GoldShip
GoldShip

Reputation: 139

What's the difference between many CONTAINS and only one?

I have a search engine that build query dynamically to an SQL Server database and I'm having different results with these queries:

CONTAINS('goal AND of AND Chelsea');

AND

CONTAINS('goal') AND CONTAINS('of') AND CONTAINS('Chelsea')

The first one returns me results and the second nothing.

I used these commands for Full-Text Search engine accept noise words:

sp_configure 'show advanced options', 1
RECONFIGURE
GO
sp_configure 'transform noise words', 1
RECONFIGURE
GO

Now, the first sql command is working fine, but the second, that is the command my search engine generates, doesn't work.

Upvotes: 1

Views: 110

Answers (1)

Martin Smith
Martin Smith

Reputation: 453807

"of" is a noise word.

I can reproduce your results with "transform noise words" on and inserting the following into a full text indexed table

INSERT INTO [dbo].[testtable]
            ([id],
             [text])
VALUES      (1,'goal'),
            (2,'Chelsea'),
            (3,'of'),
            (4,'Drogba of Chelsea scored a goal')
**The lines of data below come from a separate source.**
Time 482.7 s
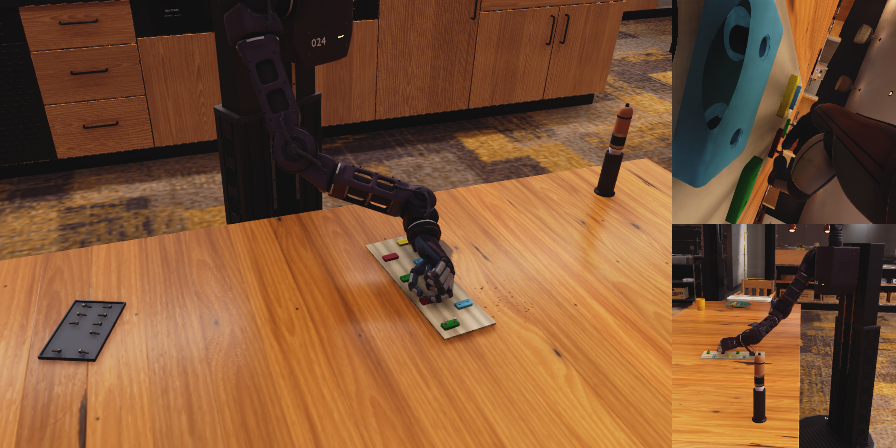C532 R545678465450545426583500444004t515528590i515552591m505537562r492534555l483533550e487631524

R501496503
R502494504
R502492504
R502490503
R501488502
After the index is populated

SELECT *
FROM   sys.dm_fts_index_keywords(db_id('fts'), object_id('testtable')) 

Returns

+--------------------------------+--------------+-----------+----------------+
|            keyword             | display_term | column_id | document_count |
+--------------------------------+--------------+-----------+----------------+
| 0x006300680065006C007300650061 | chelsea      |         2 |              2 |
| 0x00640072006F006700620061     | drogba       |         2 |              1 |
| 0x0067006F0061006C             | goal         |         2 |              2 |
| 0x00730063006F007200650064     | scored       |         2 |              1 |
| 0xFF                           | END OF FILE  |         2 |              4 |
+--------------------------------+--------------+-----------+----------------+

From which I conclude that this option does not affect what is indexed - simply how the queries are treated.

CONTAINS('goal AND of AND Chelsea');

becomes

CONTAINS('goal AND Chelsea');

after ignoring the noise word.

CONTAINS('of')

cannot be answered from the index and SQL Server clearly decides it is better to return false than return true for a load of rows that don't event contain that text.

I'm not sure why it doesn't evaluate as unknown rather than false though

WHERE NOT CONTAINS([text],'of')

returns all rows - including those containing the term!

enter image description here

If you can't alter your query to use the pattern that works the way you want then you will need to get around the issue by including the noise words in the full text index.

After running

ALTER FULLTEXT INDEX ON [dbo].[testtable] SET STOPLIST = OFF

and rebuilding the index it works the way you want.